Girl traite tout à la fois de danse, de la question transgenre mais aussi de la relation père-fils. Lequel de ces aspects est plus directement à son origine ?
Lukas Dhont : L’idée de Girl remonte à 2009. J’avais alors 18 ans et je m’apprêtais à débuter mes études de cinéma quand j’ai découvert dans un journal flamand un article sur une jeune fille, Nora, qui voulait devenir danseuse étoile tout en étant née dans un corps de garçon. J’avais été très touché par cette histoire et admiratif du courage qu’il avait fallu à Nora, au cœur de cette période complexe de l’adolescence, de mettre son corps en adéquation avec qui elle était vraiment au plus profond d’elle-même, sans se soucier des réactions autour d’elle. Alors je l’ai contactée dans l’idée de faire un documentaire qui aurait été mon premier film d’école. Mais elle a refusé car elle se sentait encore trop fragile.
Et vous avez alors décidé tout de suite d’en faire une fiction ?
Oui et j’ai immédiatement demandé à Nora si elle serait d’accord pour en accompagner l’écriture, en parlant avec moi du sujet, de son monde intérieur… Il y avait là une combinaison incroyable entre ce corps d’adolescente qui subissait une transformation encore plus grande que les gens de son âge et son rêve de devenir danseuse étoile, un art où le corps tient une place centrale. C’est ce qui m’a donné envie de réaliser ce film autour du personnage de Lara, fortement inspiré donc de Nora
Et ce sans jamais donner l’impression de vous faire porte-drapeau d’une cause…
Une phrase de Girl le résume parfaitement. Quand Lara dit à son père qu’elle ne veut pas être un exemple mais juste une fille. Lara ne représente pas toute la communauté dont elle fait partie. C’est un cas particulier auquel certains pourront, en voyant le film, s’identifier. Mais je n’ai jamais pensé Girl comme un film militant. Ni pendant l’écriture, ni sur le plateau. Ma seule obsession a été de trouver la distance correcte pour ce récit. Être au plus près de Lara mais sans verser dans le voyeurisme. J’avais envie d’un film lumineux et chaleureux.
Deux adjectifs qui symbolisent l’interprétation éblouissante de Victor Polster dans ce rôle de Lara. Sans cette perle rare, Girl n’aurait peut-être jamais pu voir le jour. Avez-vous un moment douté la trouver ?
Oui, j’ai été longtemps habité par cette crainte. Sur le papier, le défi était immense. Girl allait devoir être porté par un acteur de 15 ans, capable d’incarner ce changement d’identité complexe tout en étant un très bon danseur. Est-ce que cette personne existait ? Le casting a duré un an et demi. Nous avons vu plus de 500 personnes et à un moment, je l’avoue, on a vraiment pensé qu’on ne trouverait pas notre Lara. On a alors arrêté de chercher et commencé à travailler sur le casting des rôles secondaires. Et c’est là que Victor est venu auditionner pour un des personnages de danseurs. Nora était présente et impliquée dans ce choix car il était essentiel pour moi qu’elle se sente bien représentée à l’écran. Et on a eu tous les deux un enthousiasme immédiat pour Victor et ce mélange de maturité et d’élégance indispensable au rôle.

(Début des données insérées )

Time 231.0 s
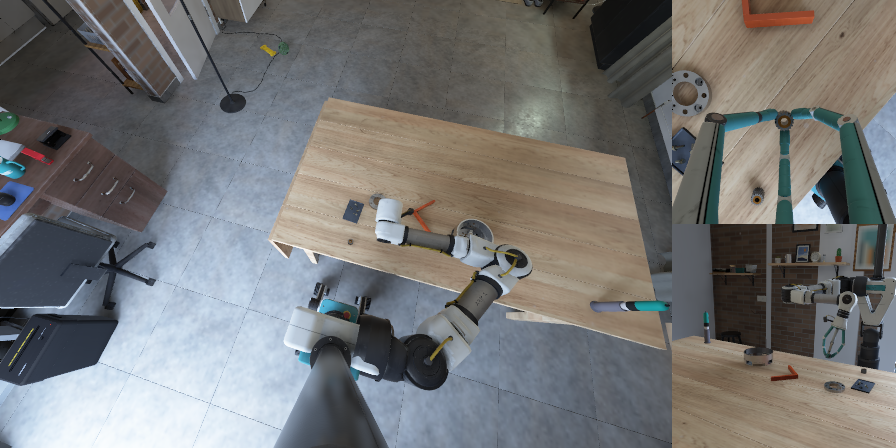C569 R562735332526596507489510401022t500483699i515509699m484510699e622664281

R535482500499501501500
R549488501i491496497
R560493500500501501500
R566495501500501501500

Est-ce que la responsabilité évidente que vous aviez vis-à-vis de Lara en racontant cette histoire a pu, à certains moments, vous freiner ?
Je sais que j’ai construit ce scénario et imaginé sa mise en images en essayant de conserver toute la complexité et la subtilité de la situation. Et Lara a été associée à chaque étape. Mais à un moment, il est indispensable de mettre cette notion de responsabilité de côté sous peine qu’elle vous paralyse et vous conduise droit dans le mur. Comme cinéaste, il faut surtout savoir prendre ses propres responsabilités et faire son film tel qu’on l’a imaginé.
Girl est sorti en salles le 10 octobre. Le film a bénéficié de l'Aide sélective à la distribution (aide au programme).